My understanding, paraphrased: "In order to gradually roll out one change, we ha...

jsnell · 2025-12-05T15:53:12 1764949992

That's a bizarre takeaway for them to suggest, when they had exactly the same kind of bug with Rust like three weeks ago. (In both cases they had code implicitly expecting results to be available. When the results weren't available, they terminated processing of the request with an exception-like mechanism. And then they had the upstream services fail closed, despite the failing requests being to optional sidecars rather than on the critical query path.)

littlestymaar · 2025-12-05T16:04:33 1764950673

In fairness, the previous bug (with the Rust unwrap) should never have happened: someone explicitly called the panicking function, the review didn't catch it and the CI didn't catch it.

It required a significant organizational failure to happen. These happen but they ought to be rarer than your average bug (unless your organization is fundamentally malfunctioning, that is)

greatgib · 2025-12-05T16:13:25 1764951205

The issue would also not have happened, if someone did the right code, tests, and the review or CI caught it...

marcosdumay · 2025-12-05T19:05:12 1764961512

It's different to expect somebody to write the correct program every time than to expect somebody not to call the "break_my_system" procedure that was warnings all over it telling people it's there for quick learning-to-use examples or other things you'll never run.

Hamuko · 2025-12-05T18:47:51 1764960471

Yeah, my first thought was that had they used Rust, maybe we would've seen them point out a rule_result.unwrap() as the issue.

pdimitar · 2025-12-05T17:42:52 1764956572

To be precise, the previous problem with Rust was because somebody copped out and used a temporary escape hatch function that absolutely has no place in production code.

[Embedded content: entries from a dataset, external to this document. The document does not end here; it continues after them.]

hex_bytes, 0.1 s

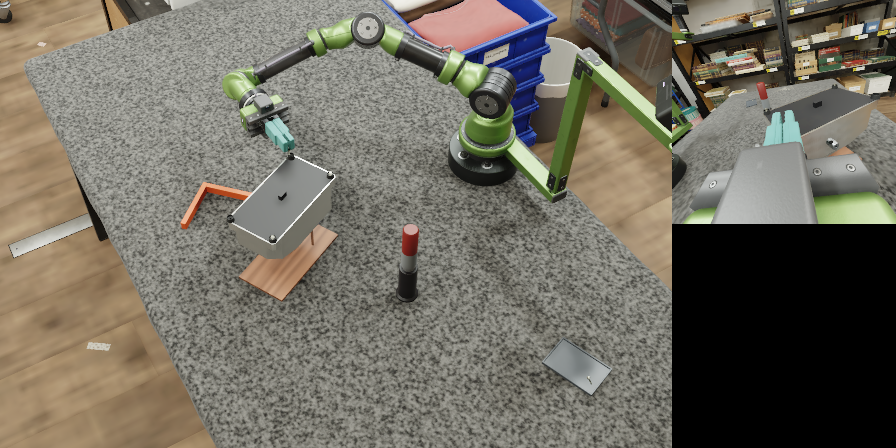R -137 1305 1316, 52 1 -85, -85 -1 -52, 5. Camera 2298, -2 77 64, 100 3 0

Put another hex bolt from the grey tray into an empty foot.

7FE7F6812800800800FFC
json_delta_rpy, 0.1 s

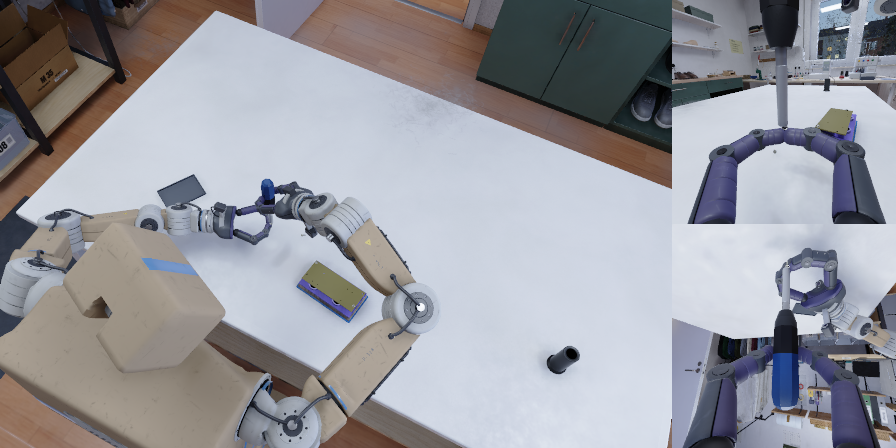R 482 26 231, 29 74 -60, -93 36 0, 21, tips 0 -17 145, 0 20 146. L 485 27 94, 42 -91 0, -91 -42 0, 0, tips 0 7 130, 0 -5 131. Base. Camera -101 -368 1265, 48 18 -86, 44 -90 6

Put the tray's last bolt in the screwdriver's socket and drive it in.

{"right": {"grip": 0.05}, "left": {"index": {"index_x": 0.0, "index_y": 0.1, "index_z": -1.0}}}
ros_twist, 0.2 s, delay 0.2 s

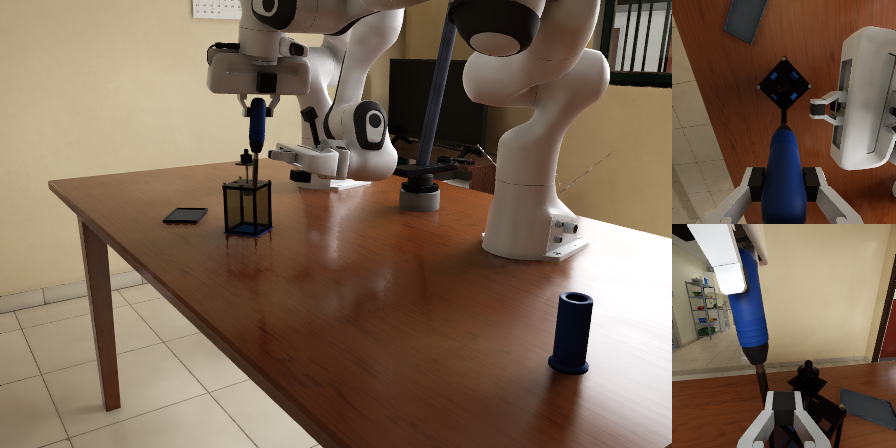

It was mostly an amateur mistake. Not Rust's fault. Rust could never gain adoption if it didn't have a few escape hatches.

"Damned if they do, damned if they don't" kind of situation.

There are even lints for the usage of the `unwrap` and `expect` functions.

As the other sibling comment points out, the previous Cloudflare problem was an acute and extensive organizational failure.

zozbot234 · 2025-12-05T19:55:04 1764964504

You can make an argument that .unwrap() should have no place in production code, but .expect("invariant violated: etc. etc.") very much has its place. When the system is in an unpredicted and not-designed-for state it is supposed to shut down promptly, because this makes it easier to troubleshoot the root cause failure whereas not doing so may have even worse consequences.

pdimitar · 2025-12-05T20:31:42 1764966702

I don't disagree but you might as well also manually send an error to f.ex. Sentry and just halt processing of the request.

Though that really depends. In companies where k8s is used the app will be brought back up immediately anyway.

debugnik · 2025-12-05T15:51:12 1764949872

Prevented unless they assert the wrong invariant at runtime like they did last time.

skywhopper · 2025-12-05T15:56:56 1764950216

This is the exact same type of error that happened in their Rust code last time. Strong type systems don’t protect you from lazy programming.

inejge · 2025-12-05T19:09:35 1764961775

It's not remotely the same type of error -- error non-handling is very visible in the Rust code, while the Lua code shows the happy path, with no indication that it could explode at runtime.

Perhaps it's the similar way of not testing the possible error path, which is an organizational problem.